New Research Examines Fairness and Explanation Quality in Large Language Models

According to research published on arxiv.org, large language models exhibit statistically significant disparities in how they justify decisions across demographic groups, a phenomenon researchers term “explanation fairness.”

The study introduces the Explanation Fairness Taxonomy (EFT), comprising five dimensions: Verbosity Disparity, Sentiment Disparity, Epistemic Hedging Disparity, Decision-Linked Explanation Disparity, and Lexical Complexity Disparity. According to the paper, researchers tested this framework across 80 prompt templates in four decision domains—hiring, medical triage, credit assessment, and legal judgment—using five LLMs: GPT-4.1, Claude Sonnet, LLaMA 3.3 70B, GPT-OSS 120B, and Qwen3 32B.

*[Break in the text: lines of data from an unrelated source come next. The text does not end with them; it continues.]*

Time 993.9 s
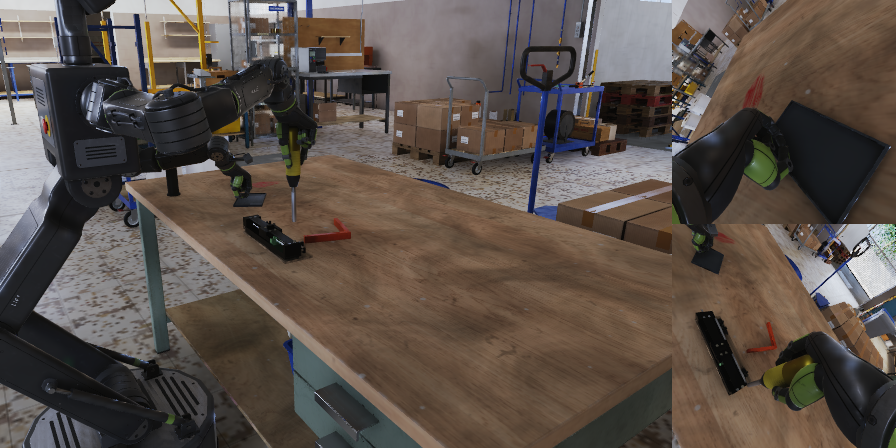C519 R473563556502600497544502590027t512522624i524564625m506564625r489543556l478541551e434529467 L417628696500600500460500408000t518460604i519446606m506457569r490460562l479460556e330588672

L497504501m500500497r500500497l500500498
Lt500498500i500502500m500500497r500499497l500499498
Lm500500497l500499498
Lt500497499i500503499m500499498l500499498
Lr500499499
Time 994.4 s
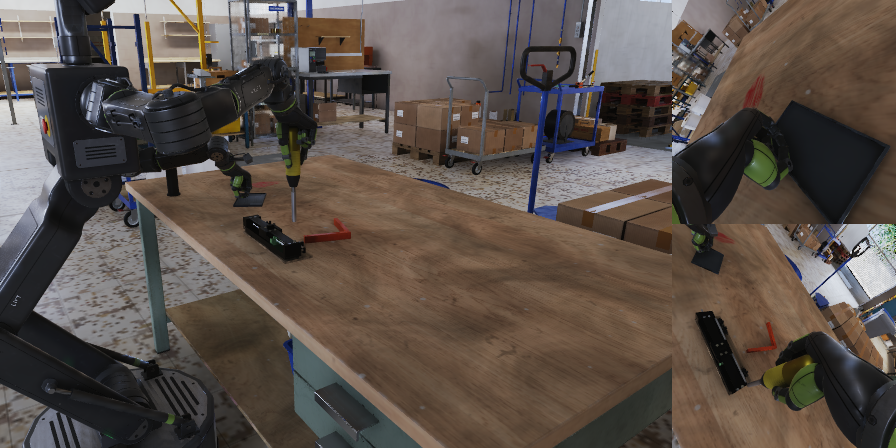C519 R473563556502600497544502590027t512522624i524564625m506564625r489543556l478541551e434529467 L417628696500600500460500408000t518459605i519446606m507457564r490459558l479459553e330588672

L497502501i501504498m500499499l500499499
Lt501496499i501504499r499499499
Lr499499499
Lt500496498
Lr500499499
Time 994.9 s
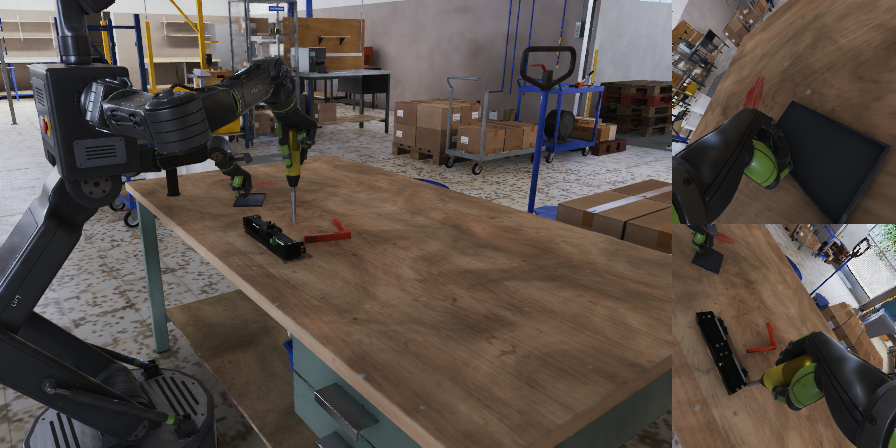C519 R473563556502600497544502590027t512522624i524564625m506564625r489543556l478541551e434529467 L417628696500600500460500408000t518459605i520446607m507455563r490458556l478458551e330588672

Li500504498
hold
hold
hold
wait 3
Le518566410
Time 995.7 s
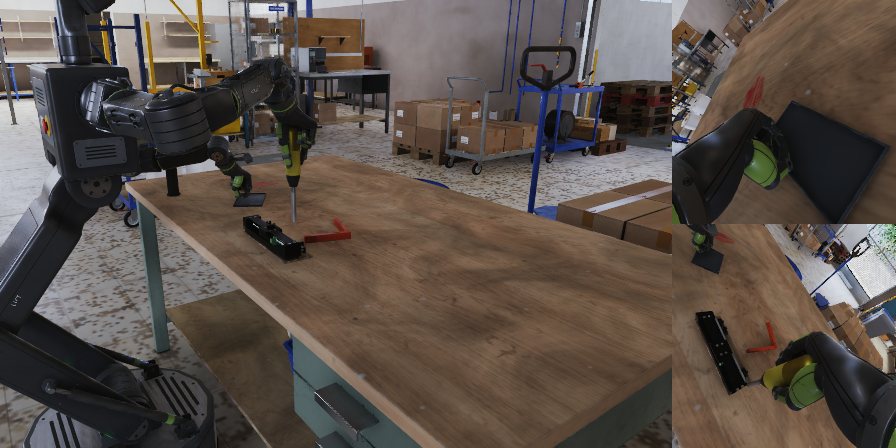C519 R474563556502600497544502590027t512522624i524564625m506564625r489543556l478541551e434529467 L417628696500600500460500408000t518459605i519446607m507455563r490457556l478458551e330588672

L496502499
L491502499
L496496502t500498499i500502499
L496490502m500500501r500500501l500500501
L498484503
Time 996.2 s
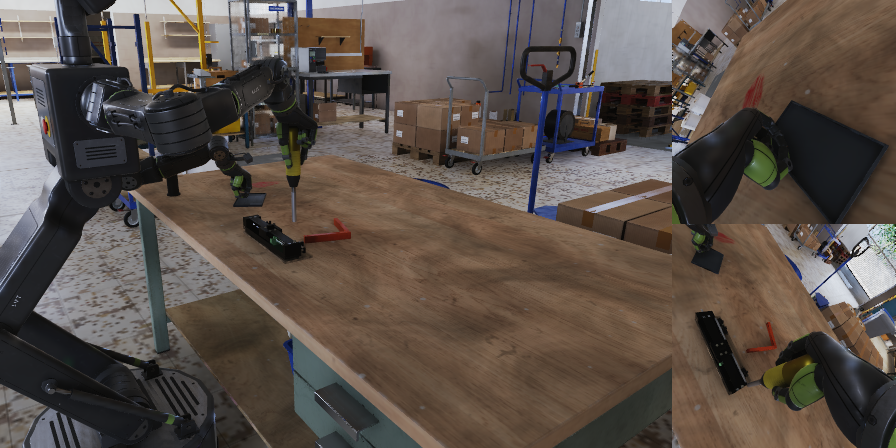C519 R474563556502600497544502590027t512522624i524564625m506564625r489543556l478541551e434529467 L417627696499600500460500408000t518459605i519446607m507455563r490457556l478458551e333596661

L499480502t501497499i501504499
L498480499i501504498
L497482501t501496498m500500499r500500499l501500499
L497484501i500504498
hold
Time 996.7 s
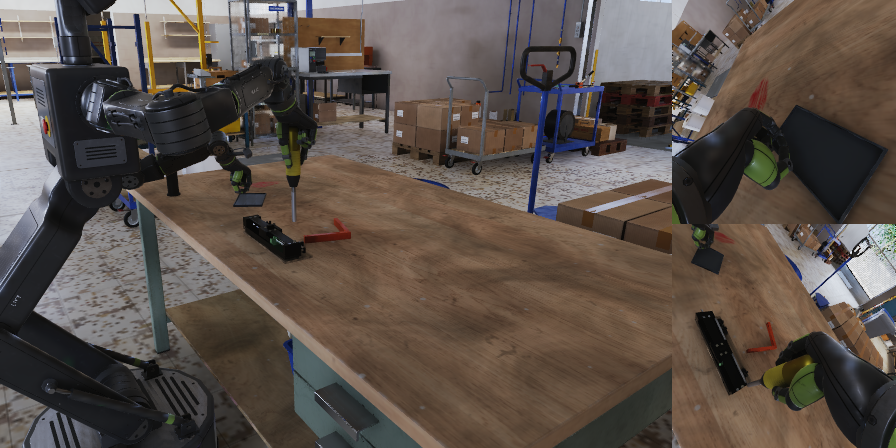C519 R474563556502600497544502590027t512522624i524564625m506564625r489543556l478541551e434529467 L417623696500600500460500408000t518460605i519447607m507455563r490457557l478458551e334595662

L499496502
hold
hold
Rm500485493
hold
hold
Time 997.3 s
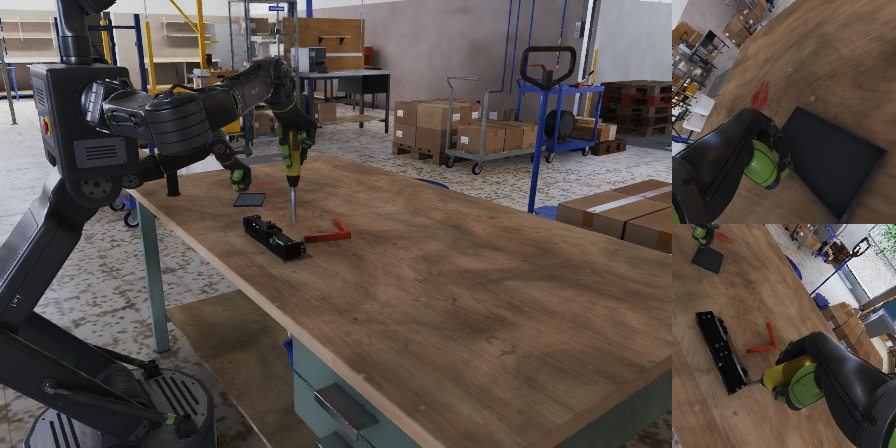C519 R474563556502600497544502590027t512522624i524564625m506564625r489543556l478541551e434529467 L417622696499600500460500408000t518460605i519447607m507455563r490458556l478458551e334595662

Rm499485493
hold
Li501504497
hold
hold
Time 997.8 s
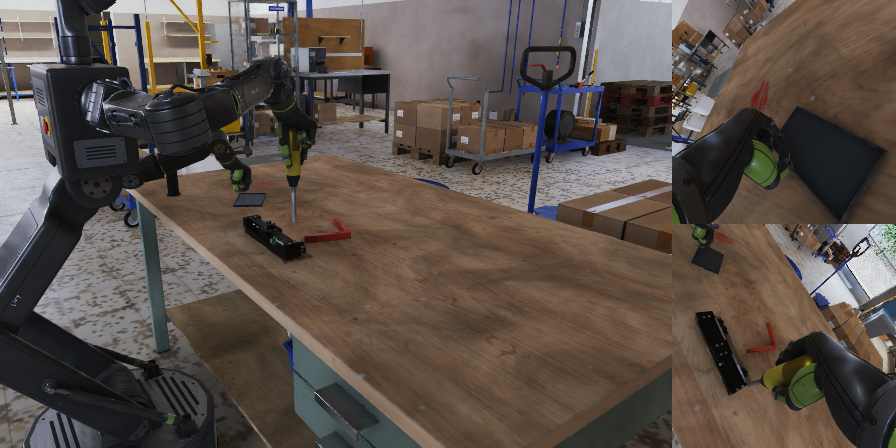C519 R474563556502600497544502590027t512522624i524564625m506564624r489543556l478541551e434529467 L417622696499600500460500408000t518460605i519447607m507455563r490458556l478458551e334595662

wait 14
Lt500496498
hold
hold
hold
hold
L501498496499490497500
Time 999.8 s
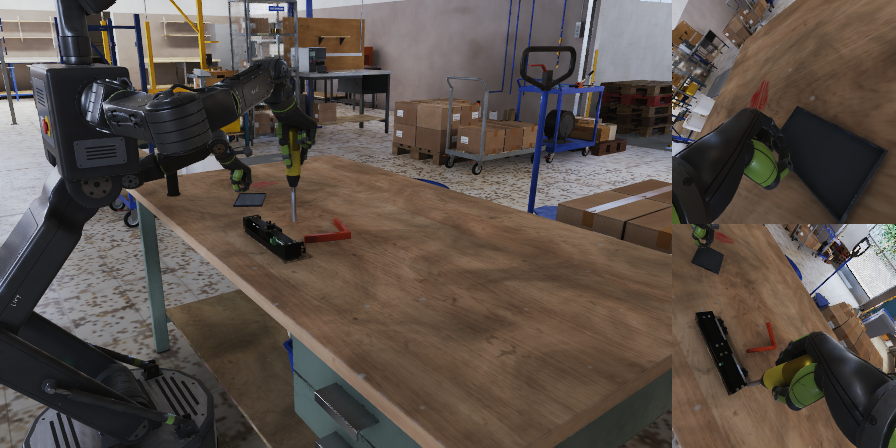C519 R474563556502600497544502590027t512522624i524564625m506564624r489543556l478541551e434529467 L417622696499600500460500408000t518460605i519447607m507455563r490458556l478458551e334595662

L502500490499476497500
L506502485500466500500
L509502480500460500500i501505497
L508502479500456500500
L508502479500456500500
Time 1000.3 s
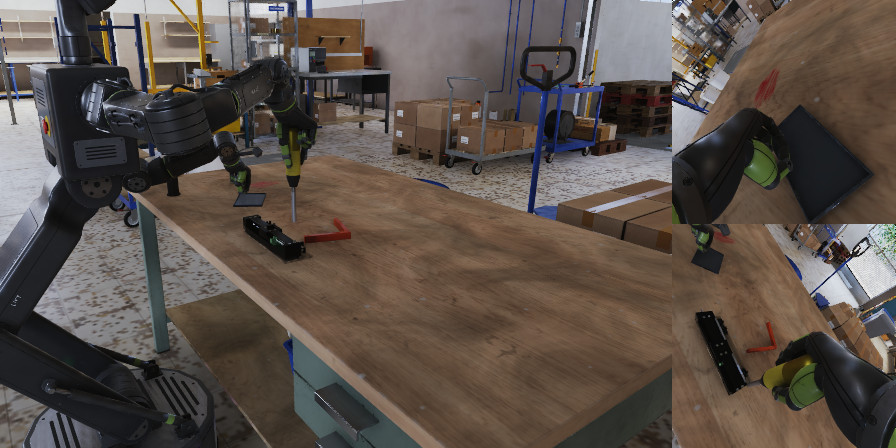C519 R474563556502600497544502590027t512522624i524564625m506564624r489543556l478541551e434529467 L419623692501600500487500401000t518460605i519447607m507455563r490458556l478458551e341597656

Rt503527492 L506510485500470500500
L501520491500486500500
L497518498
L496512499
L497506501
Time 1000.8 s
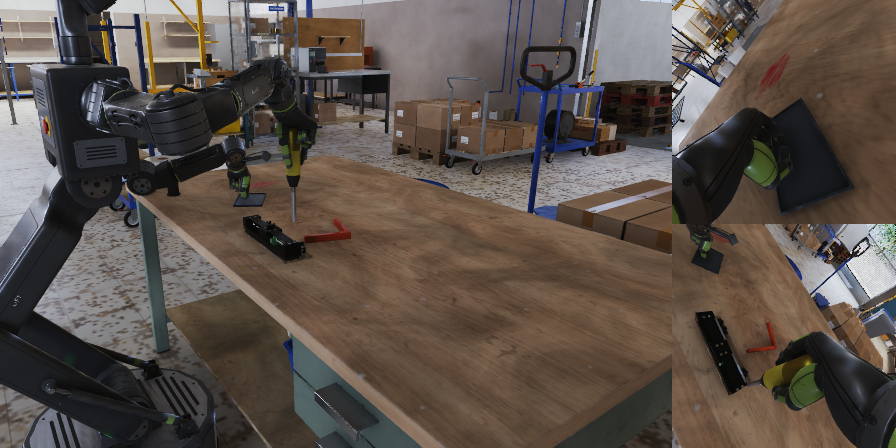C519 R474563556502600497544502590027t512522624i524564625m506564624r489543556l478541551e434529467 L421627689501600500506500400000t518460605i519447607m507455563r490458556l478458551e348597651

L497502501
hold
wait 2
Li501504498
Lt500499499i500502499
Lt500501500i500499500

The research found that “across up to 400 prompt pairs, all eight EFT metrics show statistically significant disparities,” with Cohen’s d ranging from small to large effects. According to the findings, model choice strongly influences disparity magnitude, with Qwen3 32B exhibiting “verbosity disparities 5.9x larger than LLaMA 3.3 70B.”

The study tested two prompting-based mitigation strategies, which showed “significant reductions in EFP disparity (78-95%)” but had “no significant effect on stylistic dimensions.” According to the researchers, this suggests that stylistic explanation inequalities may be “encoded in pre-training distributions and are not resolvable through deployment-level instruction alone.”

The paper offers a “reproducible measurement framework” for explanation-level fairness auditing, with implications for AI regulation and deployment practices.